Even so, in 1996, she wrote regarding gay marriage, "Before you gay-rights folks land on me with both feet ... I cannot support same-sex marriage, however, because it flies in the face of cultural and traditional family life as we have known it for centuries."

===Controversies===
====Pope John Paul II and Joseph P. Kennedy Sr.====
In 1995, Lederer commented thus in The New Yorker about Pope John Paul II: "He has a sweet sense of humor. Of course, he's a Polack. They're very anti-women." Polish Americans responded with outrage. She issued a formal apology, but refused to comment further. The Milwaukee Journal Sentinel canceled her column after that incident. In the same article she noted that President John F. Kennedy's father, Joseph P. Kennedy Sr., was anti-Semitic.

====Halloween candy panic====
A 1995 "Ann Landers" column said, "In recent years, there have been reports of people with twisted minds putting razor blades and poison in taffy apples and Halloween candy. It is no longer safe to let your child eat treats that come from strangers." The vague warning was criticized for causing fear dishonestly, as there have been no documented cases of children receiving poisoned candy during door-to-door Halloween trick-or-treating.

====Mistaken legal advice====
In her March 28, 1965, column, regarding ownership of wedding gifts, Lederer wrote that "the wedding gifts belong to the bride." She went on to state that the bride should "consult a lawyer about the checks. In some states this could be considered community property." The advice was mistaken because only gifts given after the marriage would be considered community property in some states (or else because wedding gifts—if so designated—can be considered back-dated gifts to the bride). The response also fails to explain why checks should be treated any differently from any other property that was given as a wedding gift. The column has provided teaching material for law professors and law students.

====Wedding rice and birds====
In a 1996 column, she "informed" her readers that they should avoid throwing rice at weddings, lest birds eat it and explode. Such advice was erroneous, as milled rice is not harmful to birds. She later recanted.

==Annie's Mailbox==
After Lederer died in June 2002, her last column ran on July 27. Lederer's daughter Margo Howard (who wrote Dear Prudence) said the column would end, according to Lederer's wishes. Creators Syndicate President Rick Newcombe said Lederer's editors, Kathy Mitchell and Marcy Sugar, should start a column of their own. Though Mitchell and Sugar were reluctant, many readers wanted the column to continue. Thus, the Annie's Mailbox column began on July 28, 2002, in approximately 800 newspapers. Newspapers were given three possible choices: In addition to Annie's Mailbox, classic Ask Ann Landers, and Dear Prudence. In 2016, the authors responded to a reader question by saying, "[T]here are two of us, and neither of us is named 'Annie.' ... The Mailbox was named in honor of Ann Landers, with whom we both worked for many years. Hence it is 'Annie's Mailbox' with an apostrophe. ... After all, there can be only one Ann Landers. We simply do the best we can to honor her legacy."

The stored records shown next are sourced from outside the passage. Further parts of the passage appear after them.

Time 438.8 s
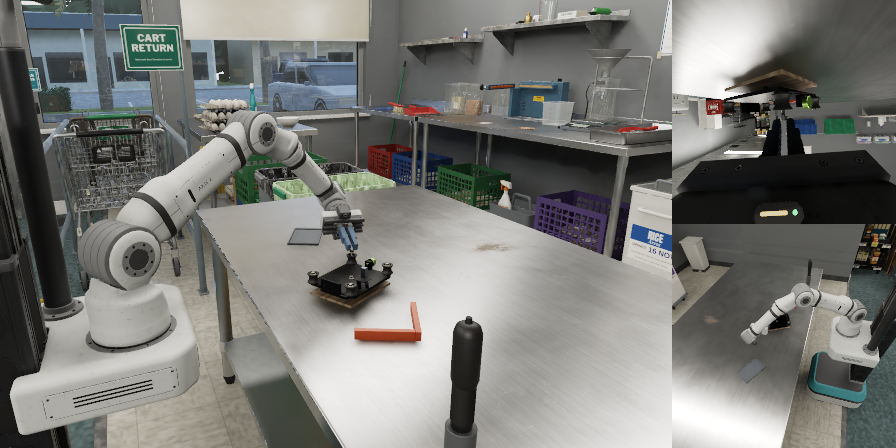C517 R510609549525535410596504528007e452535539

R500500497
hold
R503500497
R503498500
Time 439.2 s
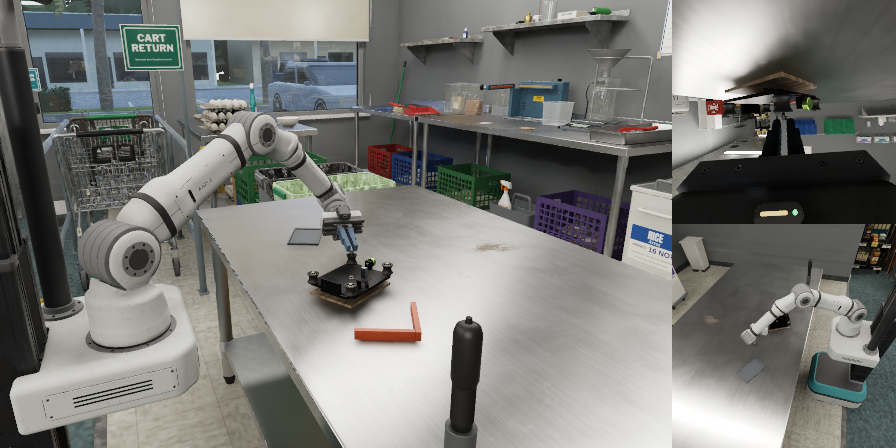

Annie's Mailbox was syndicated in numerous newspapers throughout the US until June 30, 2016. On that date, Mitchell and Sugar wrote "...we say farewell. It is time for us to step aside and take advantage of opportunities neither of us has had the time for until now." They also introduced columnist Annie Lane, known as Dear Annie.

==Dear Abby==
A few months after Eppie Lederer took over as Ann Landers, her twin sister Pauline Esther "PoPo" Phillips introduced a similar, competing column, Dear Abby, using the pseudonym "Abigail Van Buren", which produced a lengthy estrangement between the two sisters. Phillips wrote her column until retiring in 2002, at which time her daughter, Jeanne Phillips, took over.